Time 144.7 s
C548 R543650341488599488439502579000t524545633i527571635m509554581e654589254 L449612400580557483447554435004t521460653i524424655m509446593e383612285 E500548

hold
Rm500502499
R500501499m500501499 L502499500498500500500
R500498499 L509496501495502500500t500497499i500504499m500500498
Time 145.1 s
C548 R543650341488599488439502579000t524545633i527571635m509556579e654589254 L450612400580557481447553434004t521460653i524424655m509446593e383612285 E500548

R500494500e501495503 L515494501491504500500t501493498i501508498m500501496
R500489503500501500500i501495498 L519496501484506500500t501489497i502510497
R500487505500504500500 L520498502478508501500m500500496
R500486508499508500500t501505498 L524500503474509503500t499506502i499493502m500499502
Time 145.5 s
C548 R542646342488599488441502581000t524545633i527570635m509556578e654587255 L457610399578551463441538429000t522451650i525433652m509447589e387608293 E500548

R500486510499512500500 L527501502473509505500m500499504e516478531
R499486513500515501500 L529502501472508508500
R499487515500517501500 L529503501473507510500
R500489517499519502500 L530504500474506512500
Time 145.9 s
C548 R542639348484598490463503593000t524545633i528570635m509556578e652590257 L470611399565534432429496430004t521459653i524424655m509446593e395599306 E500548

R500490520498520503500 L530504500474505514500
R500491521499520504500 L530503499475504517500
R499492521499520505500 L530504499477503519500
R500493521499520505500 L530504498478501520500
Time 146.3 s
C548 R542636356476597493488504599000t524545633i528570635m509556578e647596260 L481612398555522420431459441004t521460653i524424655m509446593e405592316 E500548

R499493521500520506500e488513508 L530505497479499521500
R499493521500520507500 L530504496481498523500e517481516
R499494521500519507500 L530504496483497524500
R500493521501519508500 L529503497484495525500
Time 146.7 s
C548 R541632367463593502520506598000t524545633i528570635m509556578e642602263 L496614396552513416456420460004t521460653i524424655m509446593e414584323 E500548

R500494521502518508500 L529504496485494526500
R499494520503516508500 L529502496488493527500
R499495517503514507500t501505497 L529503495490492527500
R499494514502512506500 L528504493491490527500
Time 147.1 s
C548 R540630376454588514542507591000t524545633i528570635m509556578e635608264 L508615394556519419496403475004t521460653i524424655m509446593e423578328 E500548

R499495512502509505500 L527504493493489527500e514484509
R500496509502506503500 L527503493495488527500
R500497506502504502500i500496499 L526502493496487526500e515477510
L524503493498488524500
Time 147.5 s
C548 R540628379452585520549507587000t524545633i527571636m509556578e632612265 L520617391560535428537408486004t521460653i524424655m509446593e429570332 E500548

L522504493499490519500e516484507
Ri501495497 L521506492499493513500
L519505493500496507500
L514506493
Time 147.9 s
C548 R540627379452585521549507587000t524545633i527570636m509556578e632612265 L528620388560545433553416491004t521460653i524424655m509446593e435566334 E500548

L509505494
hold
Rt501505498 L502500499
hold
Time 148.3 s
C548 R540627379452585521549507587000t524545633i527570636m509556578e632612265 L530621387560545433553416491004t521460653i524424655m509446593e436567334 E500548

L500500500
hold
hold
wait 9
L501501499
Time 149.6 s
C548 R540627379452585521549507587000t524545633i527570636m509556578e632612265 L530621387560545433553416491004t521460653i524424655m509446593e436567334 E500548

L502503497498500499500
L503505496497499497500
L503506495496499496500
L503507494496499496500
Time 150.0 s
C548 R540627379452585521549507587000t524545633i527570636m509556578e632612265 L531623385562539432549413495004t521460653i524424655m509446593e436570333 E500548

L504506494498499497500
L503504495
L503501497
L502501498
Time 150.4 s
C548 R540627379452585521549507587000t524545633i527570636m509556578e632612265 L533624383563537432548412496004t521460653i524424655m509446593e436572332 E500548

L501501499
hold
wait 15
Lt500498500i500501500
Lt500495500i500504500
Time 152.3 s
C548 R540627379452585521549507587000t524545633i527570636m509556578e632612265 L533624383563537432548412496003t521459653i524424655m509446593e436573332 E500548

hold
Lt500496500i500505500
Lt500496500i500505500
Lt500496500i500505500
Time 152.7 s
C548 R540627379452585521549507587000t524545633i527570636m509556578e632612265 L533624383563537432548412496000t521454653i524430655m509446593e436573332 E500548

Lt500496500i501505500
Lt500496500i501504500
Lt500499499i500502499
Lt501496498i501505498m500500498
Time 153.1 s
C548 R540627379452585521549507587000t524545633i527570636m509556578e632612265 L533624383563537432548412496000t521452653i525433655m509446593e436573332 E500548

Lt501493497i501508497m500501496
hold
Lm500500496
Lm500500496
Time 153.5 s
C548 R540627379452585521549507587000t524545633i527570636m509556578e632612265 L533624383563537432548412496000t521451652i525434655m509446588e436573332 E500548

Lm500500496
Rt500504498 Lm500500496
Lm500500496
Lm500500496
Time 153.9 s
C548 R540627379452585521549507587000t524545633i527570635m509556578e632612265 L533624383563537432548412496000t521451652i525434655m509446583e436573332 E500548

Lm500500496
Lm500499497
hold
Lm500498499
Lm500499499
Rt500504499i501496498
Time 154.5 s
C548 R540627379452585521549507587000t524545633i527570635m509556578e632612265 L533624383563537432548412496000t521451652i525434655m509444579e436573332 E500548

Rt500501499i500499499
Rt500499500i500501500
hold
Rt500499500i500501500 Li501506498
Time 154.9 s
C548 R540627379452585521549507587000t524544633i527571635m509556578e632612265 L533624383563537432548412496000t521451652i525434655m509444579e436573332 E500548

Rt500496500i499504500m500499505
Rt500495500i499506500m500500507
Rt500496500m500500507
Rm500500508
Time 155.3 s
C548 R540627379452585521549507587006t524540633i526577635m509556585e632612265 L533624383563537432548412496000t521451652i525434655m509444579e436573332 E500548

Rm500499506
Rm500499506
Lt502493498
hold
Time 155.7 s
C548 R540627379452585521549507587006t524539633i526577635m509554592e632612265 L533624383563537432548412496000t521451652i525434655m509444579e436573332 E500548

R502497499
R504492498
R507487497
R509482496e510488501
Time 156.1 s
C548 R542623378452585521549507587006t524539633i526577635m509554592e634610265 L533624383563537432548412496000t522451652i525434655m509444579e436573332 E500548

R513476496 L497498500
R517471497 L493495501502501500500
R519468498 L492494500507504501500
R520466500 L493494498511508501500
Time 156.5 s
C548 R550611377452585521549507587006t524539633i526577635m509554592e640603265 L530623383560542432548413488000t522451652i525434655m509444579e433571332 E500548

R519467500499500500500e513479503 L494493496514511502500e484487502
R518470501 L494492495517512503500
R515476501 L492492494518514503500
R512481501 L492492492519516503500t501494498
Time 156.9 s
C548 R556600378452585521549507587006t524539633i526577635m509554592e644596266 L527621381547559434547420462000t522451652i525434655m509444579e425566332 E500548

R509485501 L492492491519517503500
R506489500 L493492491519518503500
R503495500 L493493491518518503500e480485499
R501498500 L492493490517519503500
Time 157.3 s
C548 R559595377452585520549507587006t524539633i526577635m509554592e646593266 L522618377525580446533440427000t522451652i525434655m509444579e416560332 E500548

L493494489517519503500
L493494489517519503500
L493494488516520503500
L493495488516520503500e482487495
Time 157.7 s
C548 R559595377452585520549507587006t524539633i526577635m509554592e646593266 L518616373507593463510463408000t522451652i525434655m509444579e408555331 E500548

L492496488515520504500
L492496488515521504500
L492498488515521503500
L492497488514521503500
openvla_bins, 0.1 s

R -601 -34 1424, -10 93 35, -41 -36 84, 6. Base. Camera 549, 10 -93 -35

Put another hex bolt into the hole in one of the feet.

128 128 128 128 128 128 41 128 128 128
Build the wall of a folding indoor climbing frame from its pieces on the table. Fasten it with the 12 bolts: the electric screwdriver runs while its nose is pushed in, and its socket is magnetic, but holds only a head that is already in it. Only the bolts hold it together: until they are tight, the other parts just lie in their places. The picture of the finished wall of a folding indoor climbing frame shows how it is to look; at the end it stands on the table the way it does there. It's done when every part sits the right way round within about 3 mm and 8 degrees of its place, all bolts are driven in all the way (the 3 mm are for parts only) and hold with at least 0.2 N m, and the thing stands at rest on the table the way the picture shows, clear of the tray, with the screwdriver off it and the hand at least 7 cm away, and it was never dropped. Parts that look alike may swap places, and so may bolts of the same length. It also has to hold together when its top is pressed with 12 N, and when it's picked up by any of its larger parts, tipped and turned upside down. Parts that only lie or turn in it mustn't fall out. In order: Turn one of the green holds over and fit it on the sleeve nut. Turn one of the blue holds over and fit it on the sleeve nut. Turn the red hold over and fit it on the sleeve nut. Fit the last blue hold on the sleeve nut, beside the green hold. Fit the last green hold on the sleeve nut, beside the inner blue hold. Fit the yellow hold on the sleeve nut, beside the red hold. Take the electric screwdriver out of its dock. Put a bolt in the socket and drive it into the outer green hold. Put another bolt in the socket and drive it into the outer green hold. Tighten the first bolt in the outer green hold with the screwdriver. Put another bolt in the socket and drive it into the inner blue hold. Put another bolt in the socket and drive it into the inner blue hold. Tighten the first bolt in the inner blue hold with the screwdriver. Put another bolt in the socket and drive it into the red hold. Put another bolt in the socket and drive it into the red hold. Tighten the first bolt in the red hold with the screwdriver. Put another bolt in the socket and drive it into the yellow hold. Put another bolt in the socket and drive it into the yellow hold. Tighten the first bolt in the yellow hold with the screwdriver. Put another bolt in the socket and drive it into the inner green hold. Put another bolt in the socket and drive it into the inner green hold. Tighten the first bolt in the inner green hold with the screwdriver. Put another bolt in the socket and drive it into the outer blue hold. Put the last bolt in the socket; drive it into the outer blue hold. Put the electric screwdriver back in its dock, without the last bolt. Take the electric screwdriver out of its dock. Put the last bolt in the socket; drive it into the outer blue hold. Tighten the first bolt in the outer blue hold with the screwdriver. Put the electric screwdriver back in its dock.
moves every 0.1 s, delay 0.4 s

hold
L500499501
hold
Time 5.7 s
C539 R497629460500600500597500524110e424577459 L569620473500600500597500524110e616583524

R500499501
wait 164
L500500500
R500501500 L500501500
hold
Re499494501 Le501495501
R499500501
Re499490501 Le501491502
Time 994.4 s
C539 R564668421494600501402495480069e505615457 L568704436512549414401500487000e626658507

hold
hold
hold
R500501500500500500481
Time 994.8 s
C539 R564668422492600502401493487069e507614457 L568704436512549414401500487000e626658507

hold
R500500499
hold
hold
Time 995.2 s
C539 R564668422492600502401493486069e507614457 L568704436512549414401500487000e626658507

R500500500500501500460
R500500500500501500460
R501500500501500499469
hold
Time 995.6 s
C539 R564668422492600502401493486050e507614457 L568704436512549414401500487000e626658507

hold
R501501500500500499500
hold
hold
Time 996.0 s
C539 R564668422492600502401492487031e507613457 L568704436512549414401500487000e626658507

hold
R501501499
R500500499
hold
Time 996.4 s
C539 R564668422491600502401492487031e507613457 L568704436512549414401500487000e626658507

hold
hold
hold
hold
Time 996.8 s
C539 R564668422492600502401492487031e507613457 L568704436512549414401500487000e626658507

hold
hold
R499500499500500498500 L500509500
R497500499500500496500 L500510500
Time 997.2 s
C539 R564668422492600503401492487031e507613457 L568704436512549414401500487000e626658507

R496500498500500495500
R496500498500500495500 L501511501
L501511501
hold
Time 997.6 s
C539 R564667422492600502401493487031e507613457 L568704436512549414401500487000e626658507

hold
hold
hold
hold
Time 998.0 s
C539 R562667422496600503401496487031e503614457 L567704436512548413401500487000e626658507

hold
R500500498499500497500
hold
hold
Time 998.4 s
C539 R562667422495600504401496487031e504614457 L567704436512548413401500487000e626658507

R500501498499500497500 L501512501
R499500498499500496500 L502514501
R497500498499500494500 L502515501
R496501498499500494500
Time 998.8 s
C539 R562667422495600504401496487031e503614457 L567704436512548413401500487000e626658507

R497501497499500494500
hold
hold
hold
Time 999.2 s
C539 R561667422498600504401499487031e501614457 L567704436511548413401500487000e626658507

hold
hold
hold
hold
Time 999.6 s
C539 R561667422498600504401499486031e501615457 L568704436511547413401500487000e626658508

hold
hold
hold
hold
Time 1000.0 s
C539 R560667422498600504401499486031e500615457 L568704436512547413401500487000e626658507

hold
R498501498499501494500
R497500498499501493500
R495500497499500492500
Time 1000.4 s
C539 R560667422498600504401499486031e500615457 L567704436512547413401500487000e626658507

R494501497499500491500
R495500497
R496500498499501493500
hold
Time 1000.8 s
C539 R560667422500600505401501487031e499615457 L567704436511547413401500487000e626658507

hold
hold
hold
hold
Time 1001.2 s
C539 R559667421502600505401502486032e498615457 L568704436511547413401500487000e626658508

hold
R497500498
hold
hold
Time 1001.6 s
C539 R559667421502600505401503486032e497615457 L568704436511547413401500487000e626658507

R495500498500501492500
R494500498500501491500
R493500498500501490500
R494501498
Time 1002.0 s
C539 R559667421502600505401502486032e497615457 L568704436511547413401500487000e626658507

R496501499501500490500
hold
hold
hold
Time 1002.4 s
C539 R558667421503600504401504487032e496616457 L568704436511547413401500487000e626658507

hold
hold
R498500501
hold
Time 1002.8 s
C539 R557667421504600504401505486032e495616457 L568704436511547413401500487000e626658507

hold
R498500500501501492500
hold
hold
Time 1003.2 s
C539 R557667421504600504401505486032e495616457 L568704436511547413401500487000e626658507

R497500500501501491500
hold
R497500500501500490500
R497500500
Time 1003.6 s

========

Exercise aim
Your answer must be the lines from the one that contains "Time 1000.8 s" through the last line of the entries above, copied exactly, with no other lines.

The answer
Time 1000.8 s
C539 R560667422500600505401501487031e499615457 L567704436511547413401500487000e626658507

hold
hold
hold
hold
Time 1001.2 s
C539 R559667421502600505401502486032e498615457 L568704436511547413401500487000e626658508

hold
R497500498
hold
hold
Time 1001.6 s
C539 R559667421502600505401503486032e497615457 L568704436511547413401500487000e626658507

R495500498500501492500
R494500498500501491500
R493500498500501490500
R494501498
Time 1002.0 s
C539 R559667421502600505401502486032e497615457 L568704436511547413401500487000e626658507

R496501499501500490500
hold
hold
hold
Time 1002.4 s
C539 R558667421503600504401504487032e496616457 L568704436511547413401500487000e626658507

hold
hold
R498500501
hold
Time 1002.8 s
C539 R557667421504600504401505486032e495616457 L568704436511547413401500487000e626658507

hold
R498500500501501492500
hold
hold
Time 1003.2 s
C539 R557667421504600504401505486032e495616457 L568704436511547413401500487000e626658507

R497500500501501491500
hold
R497500500501500490500
R497500500
Time 1003.6 s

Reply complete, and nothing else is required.